Srisupundit Kasemsri, Piyamongkol Wirawit, Tongsong Theera
Department of Obstetrics and Gynecology, Faculty of Medicine, Chiang Mai University, Chiang Mai, Thailand.
Am J Hematol. 2008 Dec;83(12):908-10. doi: 10.1002/ajh.21287.
The objective of this study was to compare red blood cell indices among normal, alpha-thalassemia-1 trait, and hemoglobin (Hb) Bart's fetuses at mid-pregnancy. A total of 87 pregnancies (88 fetuses) at risk of homozygous alpha-thalassemia-1, who underwent cordocentesis including the measurement of Hb level and red blood cell indices of fetuses at 18-22 weeks of gestation at Maharaj Nakorn Chiang Mai Hospital, were recruited into this study. The final outcome was based on the fetal DNA analysis using PCR technique for SEA type alpha-thalassemia-1. Fetuses were divided into three groups: normal, alpha-thalassemia-1 trait, and homozygous alpha-thalassemia-1 (Hb Bart's disease). The mean gestational age of the 87 pregnant women recruited into the study was 18.7 +/- 0.8 weeks. According to the DNA analysis, the incidence of Hb Bart's disease, alpha-thalassemia-1 trait, and normal fetuses were 29.5%, 45.5%, and 25%, respectively. The mean Hb level, mean corpuscular volume, mean corpuscular Hb, and mean cell Hb concentration were significantly different in all three groups of fetuses. Moreover, these differences were also found among fetuses with the alpha-thalassemia-1 trait and those that were normal. Ninety-two percent of fetuses with Hb Bart's disease had some degree of anemia at mid-pregnancy. However, two Hb Bart's fetuses did not have anemia.

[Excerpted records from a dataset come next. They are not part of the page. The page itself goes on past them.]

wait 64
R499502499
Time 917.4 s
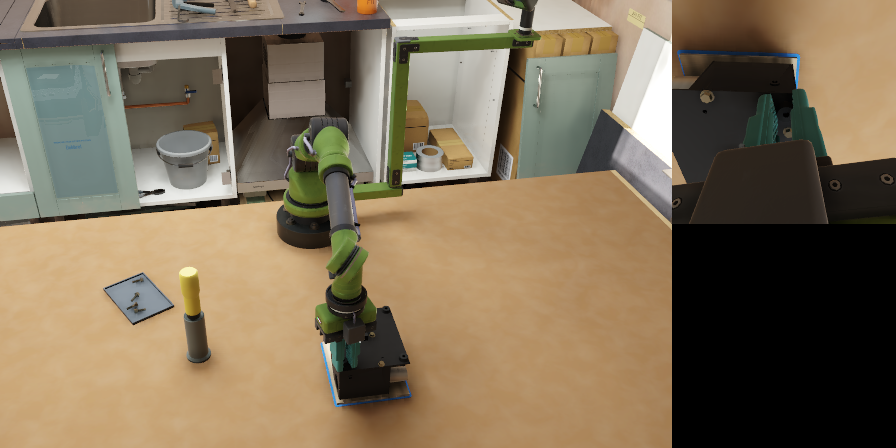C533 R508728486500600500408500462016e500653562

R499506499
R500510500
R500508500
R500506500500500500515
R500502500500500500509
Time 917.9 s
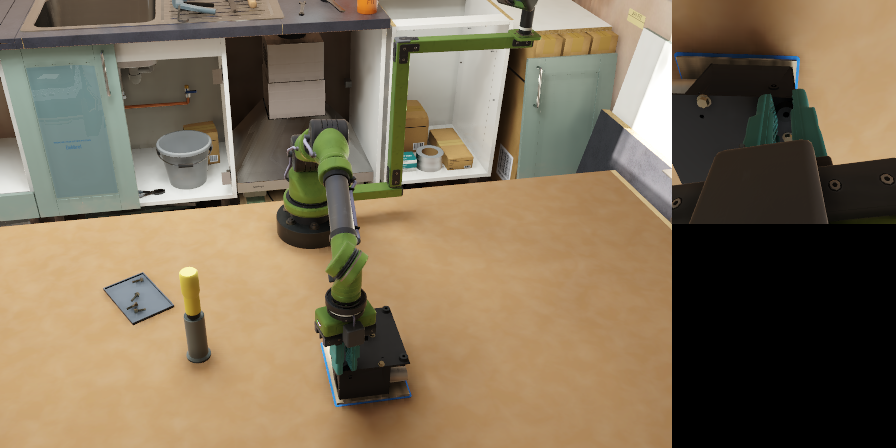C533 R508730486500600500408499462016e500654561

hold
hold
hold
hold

Furthermore, two fetuses in the alpha-thalassemia-1 trait group were mildly anemic, but most (95%) were not. There is a highly significant difference in red blood cell indices among normal, alpha-thalassemia-1 trait, and Hb Bart's fetuses, and most fetuses with Hb Bart's disease have some degree of anemia from mid-pregnancy.

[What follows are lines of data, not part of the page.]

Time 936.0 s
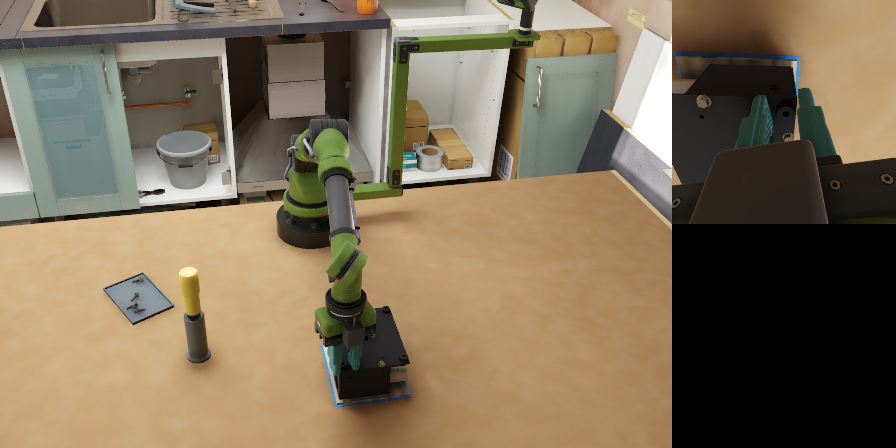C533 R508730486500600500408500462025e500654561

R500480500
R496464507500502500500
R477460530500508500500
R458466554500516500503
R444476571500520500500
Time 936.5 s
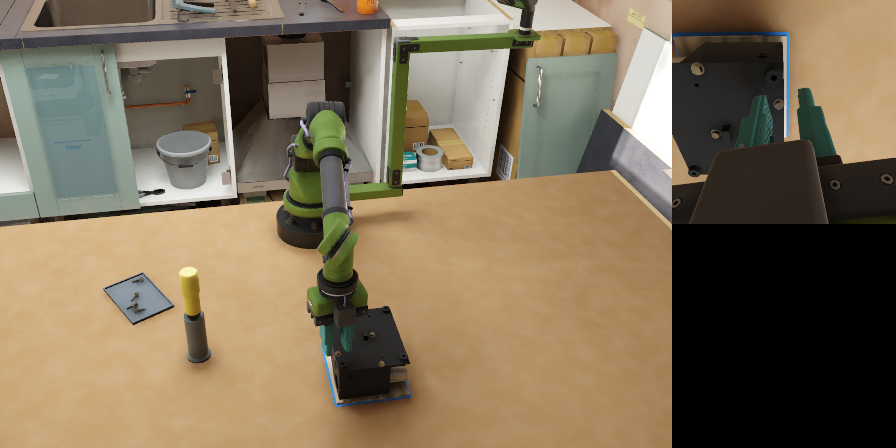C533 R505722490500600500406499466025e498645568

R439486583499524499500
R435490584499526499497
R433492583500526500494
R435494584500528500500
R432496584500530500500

本研究的目的是比较孕中期正常胎儿、α-地中海贫血-1特征胎儿和血红蛋白(Hb)Bart胎儿的红细胞指数。共有87例有纯合子α-地中海贫血-1风险的妊娠(88例胎儿),在清迈玛哈拉吉医院于妊娠18 - 22周接受了脐血穿刺术,包括测量胎儿的血红蛋白水平和红细胞指数,被纳入本研究。最终结果基于使用聚合酶链反应(PCR)技术对SEA型α-地中海贫血-1进行的胎儿DNA分析。胎儿被分为三组:正常胎儿、α-地中海贫血-1特征胎儿和纯合子α-地中海贫血-1(Hb Bart病胎儿)。纳入研究的87名孕妇的平均孕周为18.7±0.8周。根据DNA分析,Hb Bart病胎儿、α-地中海贫血-1特征胎儿和正常胎儿的发生率分别为29.5%、45.5%和25%。三组胎儿的平均血红蛋白水平、平均红细胞体积、平均红细胞血红蛋白含量和平均红细胞血红蛋白浓度均有显著差异。此外,α-地中海贫血-1特征胎儿和正常胎儿之间也存在这些差异。92%的Hb Bart病胎儿在孕中期有一定程度的贫血。然而,有两名Hb Bart病胎儿没有贫血。此外,α-地中海贫血-1特征组中有两名胎儿轻度贫血,但大多数(95%)没有贫血。正常胎儿、α-地中海贫血-1特征胎儿和Hb Bart病胎儿的红细胞指数存在高度显著差异,且大多数Hb Bart病胎儿从孕中期开始有一定程度的贫血。